Turning into a Ukrainian patriot is not the way to do this, but it is still possible to remain an ally of Kyiv. But many Russians will identify more closely with people they consider their own, even if they were one of the paratroopers massacring civilians in Bucha. Not because they lionize them — rather, because they see them as fellow citizens they should take responsibility for.
Therefore, the Russian opposition in exile has three strategic options left.
The first is to lean into Russian patriotism and how to build up a competitive advantage for when they return to Russia. In that case, it will have to seek the support of those who remain in Russia or nostalgic emigres. The opposition's PR agenda is focused mainly on those who have left, and they more or less don't care about those who have remained. Doing so would get the RVC out of the way and negate some criticism of the opposition from Russians in the country.
With a strategy like this, there is no point in paying attention to those who have left and Russian speakers who are not going to return and who prefer to be patriots of Ukraine. They are not the opposition’s electorate, not your social support. Therefore, if Yashin, Kara-Murza and Navalnya hound the RVC out of their next rally, it would be a strong statement about who is part of their vision for Russia.

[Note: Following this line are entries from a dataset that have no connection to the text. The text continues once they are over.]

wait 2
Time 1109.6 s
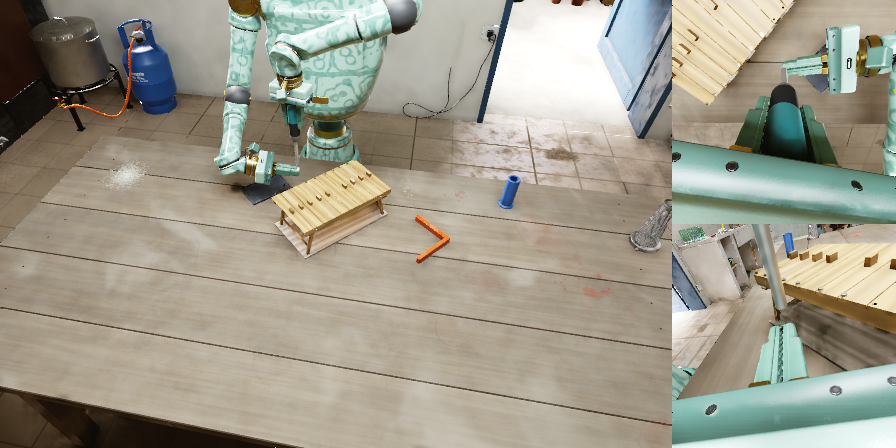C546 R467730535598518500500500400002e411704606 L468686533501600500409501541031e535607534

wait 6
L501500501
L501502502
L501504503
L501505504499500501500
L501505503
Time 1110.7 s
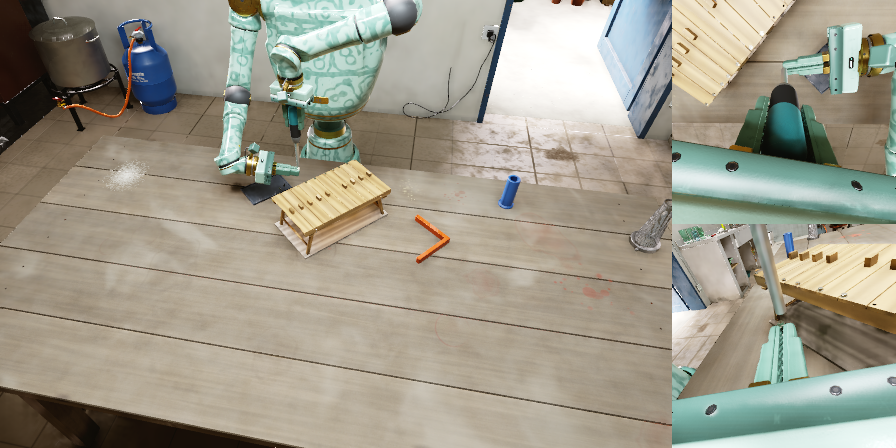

It is unlikely that the opposition will return to Russia in the foreseeable future. But making that the goal is the only way they will ever be able to take political responsibility for their country’s aggression. Anything else would just be empty words. Apart from the costs of dubious allies, the main obstacle is the lack of examples of when the Russian opposition can confidently say they represented their own.
The second is to forget about Russia and turn into a European political party fighting for the interests of the Russian diaspora. Here the logic of choosing partners will differ, although contacts with pan-Slavists will repel leftists and liberals. This path smacks of visionaryism, but if there are people, grassroots solidarity networks, and a common information space, why can't all this be used for a new political platform?
But there is a third way which is, unfortunately, the most realistic one: The Russian opposition could remain an amorphous diasporic group that is more concerned about its survival than any actual political struggle.